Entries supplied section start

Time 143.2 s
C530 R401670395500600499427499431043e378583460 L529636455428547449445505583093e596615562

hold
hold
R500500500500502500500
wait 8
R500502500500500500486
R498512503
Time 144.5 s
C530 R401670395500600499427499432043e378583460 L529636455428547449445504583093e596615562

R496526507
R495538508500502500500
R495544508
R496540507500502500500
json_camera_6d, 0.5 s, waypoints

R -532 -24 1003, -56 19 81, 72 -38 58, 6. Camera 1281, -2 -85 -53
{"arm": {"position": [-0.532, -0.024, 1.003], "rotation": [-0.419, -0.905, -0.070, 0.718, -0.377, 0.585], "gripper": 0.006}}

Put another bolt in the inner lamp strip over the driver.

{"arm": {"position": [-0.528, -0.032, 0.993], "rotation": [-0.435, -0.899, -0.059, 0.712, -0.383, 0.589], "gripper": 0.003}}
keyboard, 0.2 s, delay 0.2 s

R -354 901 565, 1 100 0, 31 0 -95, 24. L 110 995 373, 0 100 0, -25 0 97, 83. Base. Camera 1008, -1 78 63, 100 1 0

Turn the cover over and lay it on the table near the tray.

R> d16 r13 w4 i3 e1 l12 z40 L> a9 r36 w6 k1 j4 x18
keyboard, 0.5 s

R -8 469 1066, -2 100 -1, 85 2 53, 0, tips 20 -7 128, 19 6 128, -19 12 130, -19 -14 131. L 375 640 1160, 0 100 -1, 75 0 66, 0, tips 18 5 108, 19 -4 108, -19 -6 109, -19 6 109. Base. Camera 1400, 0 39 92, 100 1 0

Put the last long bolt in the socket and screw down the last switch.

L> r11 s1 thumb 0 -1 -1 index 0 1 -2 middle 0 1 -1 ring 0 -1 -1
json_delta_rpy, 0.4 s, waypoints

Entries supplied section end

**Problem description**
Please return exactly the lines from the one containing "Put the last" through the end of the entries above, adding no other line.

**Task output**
Put the last long bolt in the socket and screw down the last switch.

L> r11 s1 thumb 0 -1 -1 index 0 1 -2 middle 0 1 -1 ring 0 -1 -1
json_delta_rpy, 0.4 s, waypoints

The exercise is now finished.